Voyager would orient herself to point towards the now oncoming Earth and sent the command to separate her, now purged, drop tanks. The tanks released their hold downs and fired their small separator motors, clearing them from the vehicle and lowering their orbit a little more and ensuring a safe disposal into the atmosphere. She would soon transition from the DSN back to TDRS as she passed under the relay network’s purview. Mission controllers would hold their breath as
Voyager closed her bay doors and made her first pass. She would soon rise back out of the atmosphere, regaining a temporarily lost connection to TDRS and reopening her payload bay doors for the first go around. After a positive health check of the orbiter,
Voyager would swing around and repeat the process five more times, slowly inching her orbit lower and lower. Eventually, the final stretch was upon her, hopefully this pass would be closer to a normal reentry now that her orbit had been dropped to a more typical altitude. One last time,
Voyager opened her payload bay to allow her radiators to function, but she would not deploy her solar array or Ku-band antenna. As she made her just over 100-minute final orbit, observation aircraft made their way to their respective places for the final time to watch the orbiter hurdle in for landing. With exception of being slightly higher energy,
Voyager made an excellent repeat of her performance on her previous mission. She lazily swung through her S-turns and brought herself closer to Edwards with the ever-familiar sonic booms, eventually bringing her legs down onto the marked runway in the desert. Her drogue chute weakly popped out and eventually deployed fully later than hoped. Thankfully with the long runway allowed the orbiter had the room to slow down safely. Later the issue would be discovered as a weak detonation of the deployment charge caused by additional resistance from trapped heat around the wiring only now arriving after slowly working through the heat tiles.

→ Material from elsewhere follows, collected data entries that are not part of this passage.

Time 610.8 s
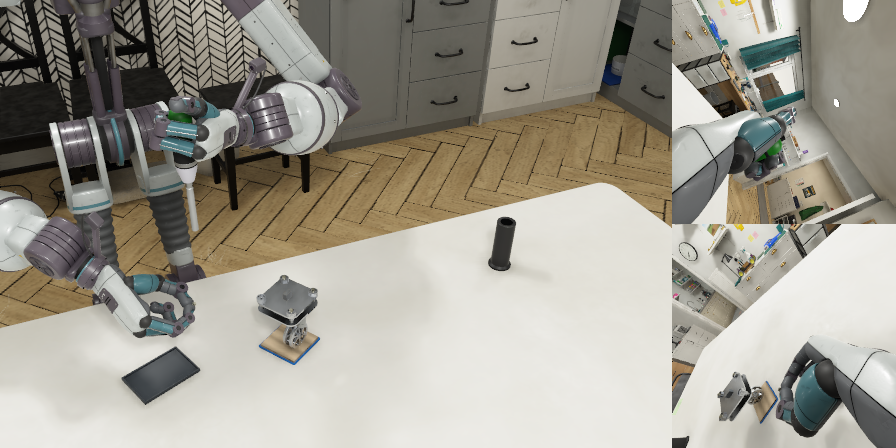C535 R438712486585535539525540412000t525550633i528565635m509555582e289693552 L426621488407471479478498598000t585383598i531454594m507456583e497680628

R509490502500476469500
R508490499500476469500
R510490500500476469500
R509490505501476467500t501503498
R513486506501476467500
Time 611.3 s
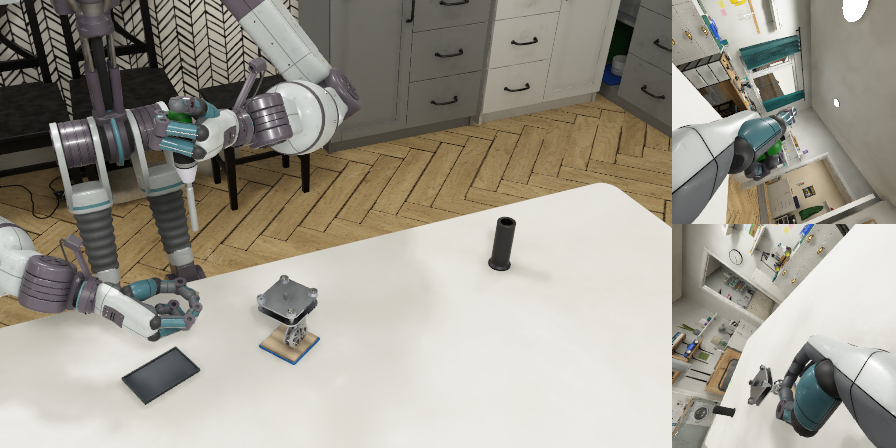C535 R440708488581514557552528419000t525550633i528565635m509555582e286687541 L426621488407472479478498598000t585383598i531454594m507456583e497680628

The aftermath of the mission was a mixed bag. On the one hand, the mission had been completed successfully, giving NASA plenty of data to work with. On the other, the loss of a brand new core stage and the weak drogue deploy were a bit worrying, though to very different degrees. NASA maintained that the loss, while certainly not hoped for, wasn’t entirely out of the question for the fledgling system and the lasting effects would hopefully be minimal. The parachute was also noted as being a relatively simple fix. Either way, NASA would suspend flight operations for about a month while they mulled over the data and the watered down
Copernicus. It didn’t take long for NASA, in cooperation with the other governmental agencies, to narrow down the problem, the boil off was just faster than projected, not at all assisted by this stage's prolonged direct exposure to the sun, something absent from
Polaris’s mostly night flight. Following a report that
Copernicus had done everything as correctly as she could have and the issue was out of her hands, NASA partially lifted the suspension, still keeping the hold on high energy flights until corrective measures, yet to be determined, could be implemented. Eventually, corrective measures would be found, the “chandelier” landing tanks would be moved from their place, up against the tank wall to hanging from the center. The added stability from the offset center of mass was noted from the first two flights as negligible, its help would not make up for a malfunctioning fin or otherwise. Additionally, better, and heavier, insulating materials would be used and the mass limit for high energy payloads would be somewhat lowered to provide a larger propellant buffer for boil off. By an extreme stroke of luck,
UCS Vega was entering the stage of production at Michaud where these changes could be inserted without major disruption and minimal backtracking, after a brief hold on production to design the new configuration, the altered tank would be installed. Once
Vega would arrive at KSC, NASA planned to send
Tauri back for the retrofit of the tanks, followed by
Polaris once
Tauri had returned.
The loss of
Copernicus had also managed to revive something from the initial planning stages back in 2005. So far, UCS had two “blocks”; Block 1, the “expendable” or the later “special request” version and Block 2, the primary version with propulsive landing. Besides that, however, there initially existed another option for the Block 2, a flyback stage. The current Block 2 had won out with the possibly higher payload up mass from the obvious lack of having wings to weigh it down. With the potentially permanent reduction of the capability of Block 2, however, the flyback variant, now being labeled as Block 3, was back on the table. It offered an advantage that only increased as the stage went farther away from the Earth. While Block 2 would need more and more propellant to sate the inevitable boil off, even with the boost back burn to return the stage home sooner (which itself dug into propellant margins), Block 3 would only need propellant for the boost back burn. Block 2 would still be the king of lower altitude flights, with the short flight time meaning less of a boil off buffer required and lacking the "dead weight" of wings, and, with restrictions, it could still handle some higher flights, but Block 3 would restore most of the lost up mass capacity to farther destinations. This would take time in development for certain, but thankfully the temporary solutions put in place wouldn’t suffocate the program and amended plans would soon begin to march onward.
Speaking of which,
Voyager was now getting her first partner. Drifter arrived while
Voyager was cleaned up after her long ride. While
Voyager got a heavy inspection, Drifter began preparations to carry out the grand honor of the first crewed flight of the system under the PTC-3 mission, aiming for a six day LEO free flight. Over in California, another orbiter was almost done as well. Work on
Wayfarer was winding down as the final touches were being made. Next door,
Traveler was halfway through construction herself, soon hoping to bring the Phoenix fleet up to four. Enough vehicles were arriving to set up the rapid cadence always envisioned for such a system. Also in support of this goal, the horizontal transporters had finally been completed along with the two FPF’s.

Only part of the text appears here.